On 12/09/2015 1:10, Glen Fernandes wrote:
...
Useful links:
...
- Source code: https://github.com/det/segmented_tree_seq
  - Documentation: http://det.github.io/segmented_tree_seq/
  - Benchmarks:
https://github.com/det/segmented_tree_seq/tree/benchmarks
Any feedback is greatly appreciated.
The benchmarks are impressive. I hope to take a deeper look this
weekend, but from my cursory glance: the implementation looks very
clean too.
Ion: Is this something you would be interested in reviewing?
I'd like to separate the proposal to put that data structure into Boost
and the proposal to put it into Boost.Container.
The implementation looks good although I have no experience with B+Trees
or augmented data structures. I think we should have more innovative
container in Boost and there have been more proposals to similar data
structures that were not.
Regarding Boost.Container, one of the biggest problems with adding new
stuff into Boost.Container is that it should be consistent with the rest of
the library.

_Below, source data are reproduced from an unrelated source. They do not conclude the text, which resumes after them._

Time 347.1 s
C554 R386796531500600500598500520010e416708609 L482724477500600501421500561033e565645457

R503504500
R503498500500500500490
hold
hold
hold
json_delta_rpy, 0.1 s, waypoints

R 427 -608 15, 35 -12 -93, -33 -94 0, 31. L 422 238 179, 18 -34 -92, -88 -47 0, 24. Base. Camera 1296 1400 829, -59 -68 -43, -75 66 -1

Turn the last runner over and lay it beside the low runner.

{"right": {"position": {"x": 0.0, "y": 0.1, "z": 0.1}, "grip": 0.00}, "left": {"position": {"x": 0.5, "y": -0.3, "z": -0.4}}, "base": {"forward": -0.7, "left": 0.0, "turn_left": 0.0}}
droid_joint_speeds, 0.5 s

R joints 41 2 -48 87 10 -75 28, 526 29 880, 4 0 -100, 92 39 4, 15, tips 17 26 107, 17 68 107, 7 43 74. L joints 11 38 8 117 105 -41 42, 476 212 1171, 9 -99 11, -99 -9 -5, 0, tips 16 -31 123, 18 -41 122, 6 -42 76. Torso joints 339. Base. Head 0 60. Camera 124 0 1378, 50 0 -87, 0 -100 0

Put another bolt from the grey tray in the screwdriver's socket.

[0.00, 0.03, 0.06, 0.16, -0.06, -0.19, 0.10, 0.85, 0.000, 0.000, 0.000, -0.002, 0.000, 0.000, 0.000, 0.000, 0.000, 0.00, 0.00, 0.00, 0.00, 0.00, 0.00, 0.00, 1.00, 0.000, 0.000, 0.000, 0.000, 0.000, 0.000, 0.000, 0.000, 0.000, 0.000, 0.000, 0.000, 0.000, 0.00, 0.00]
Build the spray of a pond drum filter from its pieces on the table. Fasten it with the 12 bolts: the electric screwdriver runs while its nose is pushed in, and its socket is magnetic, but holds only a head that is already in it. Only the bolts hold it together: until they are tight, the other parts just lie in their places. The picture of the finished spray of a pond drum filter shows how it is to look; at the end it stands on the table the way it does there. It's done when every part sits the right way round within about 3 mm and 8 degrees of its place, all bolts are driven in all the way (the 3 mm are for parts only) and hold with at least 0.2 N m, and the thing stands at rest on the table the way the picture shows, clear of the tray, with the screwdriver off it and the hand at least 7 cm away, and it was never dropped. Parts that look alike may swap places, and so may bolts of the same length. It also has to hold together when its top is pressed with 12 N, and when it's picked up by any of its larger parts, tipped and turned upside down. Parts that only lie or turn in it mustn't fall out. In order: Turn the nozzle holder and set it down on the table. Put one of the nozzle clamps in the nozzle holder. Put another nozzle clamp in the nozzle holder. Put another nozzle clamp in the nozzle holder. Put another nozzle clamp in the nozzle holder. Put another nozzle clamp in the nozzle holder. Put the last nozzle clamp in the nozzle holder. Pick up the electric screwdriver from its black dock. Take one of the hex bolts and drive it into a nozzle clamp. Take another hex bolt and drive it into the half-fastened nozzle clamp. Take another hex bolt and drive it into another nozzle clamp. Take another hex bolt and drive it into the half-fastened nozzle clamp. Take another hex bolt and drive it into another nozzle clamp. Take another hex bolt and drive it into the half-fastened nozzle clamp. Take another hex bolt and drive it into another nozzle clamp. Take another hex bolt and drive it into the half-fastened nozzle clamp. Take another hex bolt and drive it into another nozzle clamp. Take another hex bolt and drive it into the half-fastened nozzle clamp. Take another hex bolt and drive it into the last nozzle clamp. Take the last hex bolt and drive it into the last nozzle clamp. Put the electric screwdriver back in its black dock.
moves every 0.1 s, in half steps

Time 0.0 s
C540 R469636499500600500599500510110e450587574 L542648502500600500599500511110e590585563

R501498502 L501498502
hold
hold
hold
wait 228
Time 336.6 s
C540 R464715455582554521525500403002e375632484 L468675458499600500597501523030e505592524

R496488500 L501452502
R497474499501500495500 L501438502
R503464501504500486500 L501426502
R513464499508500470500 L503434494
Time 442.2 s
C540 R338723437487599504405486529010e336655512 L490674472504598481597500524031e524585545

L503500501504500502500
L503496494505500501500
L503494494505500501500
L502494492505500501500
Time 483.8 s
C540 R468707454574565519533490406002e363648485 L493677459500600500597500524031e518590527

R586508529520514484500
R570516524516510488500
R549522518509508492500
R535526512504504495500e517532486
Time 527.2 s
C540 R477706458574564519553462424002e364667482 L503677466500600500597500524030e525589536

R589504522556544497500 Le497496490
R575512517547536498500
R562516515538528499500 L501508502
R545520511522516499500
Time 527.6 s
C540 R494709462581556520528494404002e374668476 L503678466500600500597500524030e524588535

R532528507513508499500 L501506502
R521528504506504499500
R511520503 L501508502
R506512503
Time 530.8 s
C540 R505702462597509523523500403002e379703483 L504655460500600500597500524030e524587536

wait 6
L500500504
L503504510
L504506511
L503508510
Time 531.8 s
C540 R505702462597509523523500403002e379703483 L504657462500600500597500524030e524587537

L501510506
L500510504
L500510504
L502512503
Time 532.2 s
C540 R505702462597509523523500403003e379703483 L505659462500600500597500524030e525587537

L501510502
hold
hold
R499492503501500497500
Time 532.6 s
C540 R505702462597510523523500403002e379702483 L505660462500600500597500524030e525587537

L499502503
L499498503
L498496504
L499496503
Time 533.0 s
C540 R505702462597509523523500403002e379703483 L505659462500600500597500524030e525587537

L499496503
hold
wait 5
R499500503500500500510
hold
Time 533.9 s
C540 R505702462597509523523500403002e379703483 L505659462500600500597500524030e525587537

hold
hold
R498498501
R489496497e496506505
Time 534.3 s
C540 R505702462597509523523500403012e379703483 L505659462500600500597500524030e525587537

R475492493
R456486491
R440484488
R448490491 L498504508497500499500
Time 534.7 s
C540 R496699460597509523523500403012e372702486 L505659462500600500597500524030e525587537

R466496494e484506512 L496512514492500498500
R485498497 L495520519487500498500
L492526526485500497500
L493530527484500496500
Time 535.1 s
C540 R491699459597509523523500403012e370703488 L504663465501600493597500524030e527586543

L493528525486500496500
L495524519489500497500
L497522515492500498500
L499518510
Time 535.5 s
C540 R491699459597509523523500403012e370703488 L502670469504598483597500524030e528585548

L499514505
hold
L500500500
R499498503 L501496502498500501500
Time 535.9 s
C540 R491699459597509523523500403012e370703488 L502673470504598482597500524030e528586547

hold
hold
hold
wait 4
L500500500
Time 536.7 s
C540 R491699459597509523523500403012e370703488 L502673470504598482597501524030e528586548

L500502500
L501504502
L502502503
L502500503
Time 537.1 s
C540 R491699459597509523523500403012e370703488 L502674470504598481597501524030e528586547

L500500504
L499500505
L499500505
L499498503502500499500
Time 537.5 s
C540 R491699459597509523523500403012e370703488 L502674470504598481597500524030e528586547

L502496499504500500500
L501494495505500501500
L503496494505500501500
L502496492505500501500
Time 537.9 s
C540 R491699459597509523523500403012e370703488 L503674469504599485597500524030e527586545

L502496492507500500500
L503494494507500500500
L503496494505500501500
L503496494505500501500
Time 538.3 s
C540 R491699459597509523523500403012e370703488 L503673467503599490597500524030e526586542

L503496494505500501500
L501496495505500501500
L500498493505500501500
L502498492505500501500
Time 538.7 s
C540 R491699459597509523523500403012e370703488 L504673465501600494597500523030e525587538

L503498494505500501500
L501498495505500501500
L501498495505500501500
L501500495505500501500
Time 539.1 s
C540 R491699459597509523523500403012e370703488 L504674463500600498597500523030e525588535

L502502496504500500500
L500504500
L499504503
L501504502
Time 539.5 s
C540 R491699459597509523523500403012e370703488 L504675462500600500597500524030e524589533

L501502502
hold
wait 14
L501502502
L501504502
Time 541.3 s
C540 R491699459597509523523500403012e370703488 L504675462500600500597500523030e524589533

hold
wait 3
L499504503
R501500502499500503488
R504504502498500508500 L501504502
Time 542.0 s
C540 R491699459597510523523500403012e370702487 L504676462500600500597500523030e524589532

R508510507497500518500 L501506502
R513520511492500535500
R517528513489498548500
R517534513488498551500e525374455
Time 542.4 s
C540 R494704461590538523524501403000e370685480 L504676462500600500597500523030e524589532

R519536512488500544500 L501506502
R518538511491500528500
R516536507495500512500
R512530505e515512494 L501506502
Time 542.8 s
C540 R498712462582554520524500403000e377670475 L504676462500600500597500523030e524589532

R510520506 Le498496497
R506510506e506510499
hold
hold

The library supports C++03, supports Interprocess
requirements, recursive types, SCARY iterators, etc... it must be
maintained and documented as the rest of the library. I wouldn't like to
maintain data structures I really don't fully understand or just left them
unmaintained. We added stable_vector and static_vector but those were
easier data structures.
Just like we have Boost.CircularBuffer or Boost.Unordered I'd like to
propose adding adding new containers in its own library. Maybe an
(optionally augmented) B+Tree library would be nice, and it could also
contain a sequence container based on that data structure.
Just my 2 cents, does it make sense?
All of your considerations make sense. I understand technical problems that
can be created by adding other (potentially quite different) types of
containers to Boost libraries. But I am sure that there will be new
proposals and new requests for advanced data structures. Sequences are
everywhere in real life applications, not only texts and strings. In
addition to this, there is an interesting lesson that I have learned since
written "STL extensions" library.

These days big interest and selling point for augmented data structures is
not so much single augmenting by count of container elements, but multiple
augmenting, which supports fast summation algorithms (more generally fast
computations using binary operations). These data structure can be used to
compute important statistical parameters, such as mean value and standard
deviation, in logarithmic running time on cheap single processor systems.
The algorithms are general and can be applied to both ordered and unordered
data sets. Alternative parallel computations require supercomputers to
achieve the same performance.

The application area - big data and data science.

Regards,
Vadim Stadnik